Our project with Deep Digital Cornwall (DDC) on the Digitisation & Automation of Optical Petrography reaches the end of ERDF funding this month, and we would like to share its main outcomes. The first has been the setup of an automated ZEISS AxioImager optical microscope and the integration of its large-area scanning capability into our standard petrographic workflows. All in-house concrete sections are now scanned in three light paths (PPL – plane polarised light, XPL – cross polarised light and EPO – episcopic fluorescence). The images, although incredible to view, really make a positive impact on company productivity because of the development of a bespoke Java-based image viewing tool created by our DDC project lead, Laura Carter-Greaves. The Petrolab View (PLV) tool allows images to be loaded and viewed on any laptop or desktop in the office or even remotely. This allows for more flexible working opportunities and also breaks the bottleneck of requiring additional petrographic microscopes and all their ancillary parts as our petrography team builds. Remote access also allows for greater collaboration among colleagues, clients and, potentially, external consultants. PLV’s smooth scrolling, magnification and selection of light paths make assessment of thin sections much quicker than by standard optical petrography. The PLV tool can also capture areas of interest for reporting, adding a scale and watermark automatically to the snapshot, further saving time.

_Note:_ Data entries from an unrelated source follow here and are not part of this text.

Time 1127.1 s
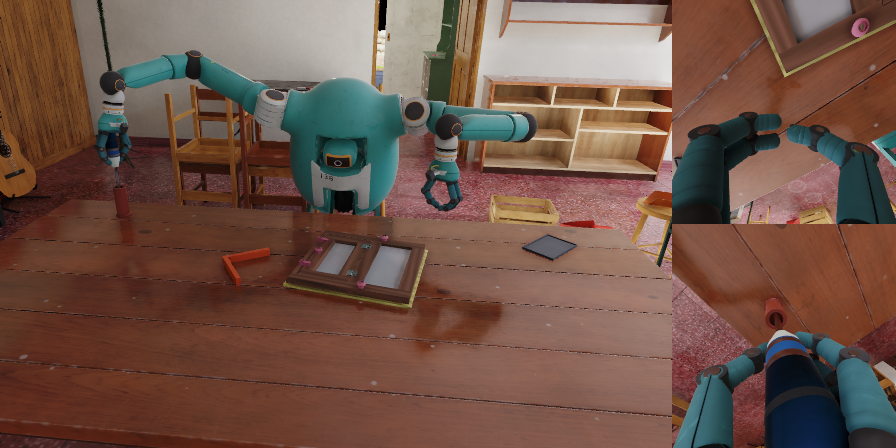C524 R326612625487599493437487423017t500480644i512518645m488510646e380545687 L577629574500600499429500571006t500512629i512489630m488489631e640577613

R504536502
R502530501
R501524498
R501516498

These are simple but effective benefits of the new PLV workflows. However, the addition of a point counting function really adds to the value of this project, as not only does it allow greater flexibility for staff to conduct modal analysis of samples without waiting for a mechanical counter to become available, but the results can also easily be reviewed and corrected if the wrong key is pressed or a point miss-identified. As an overlay for every point is recorded, points can easily be relocated and reviewed on screen by colleagues, thereby making the tool excellent for training junior staff and also for internal data validation and quality control.
The first half of this project has been focused on improving standard industry methods and allowing Petrolab to scale and improve the quality of our petrographic services. The focus of the second part of the project, in conjunction with the University of Exeter Mathematics department, is to explore and develop automated methods of analysis using machine learning (ML) and image analysis techniques. This cutting-edge project has been led by Dr Saptarshi Das, Senior lecturer in Mathematics, who has begun to look at a variety of different clustering image analysis tools and their ability to separate and measure key metrics from the section scans. We are close to validating the initial methods and hope to publish the findings in the coming year. This is certainly the tip of the iceberg for this application, and we hope to continue the ML research with a PhD collaboration.
Overall we are extremely pleased with the successful outcomes of this project and thank the DDC team for their strong support and encouragement throughout. We are very excited to continue this work and see digitisation at the forefront of the continuing development and improvement of our petrographic services.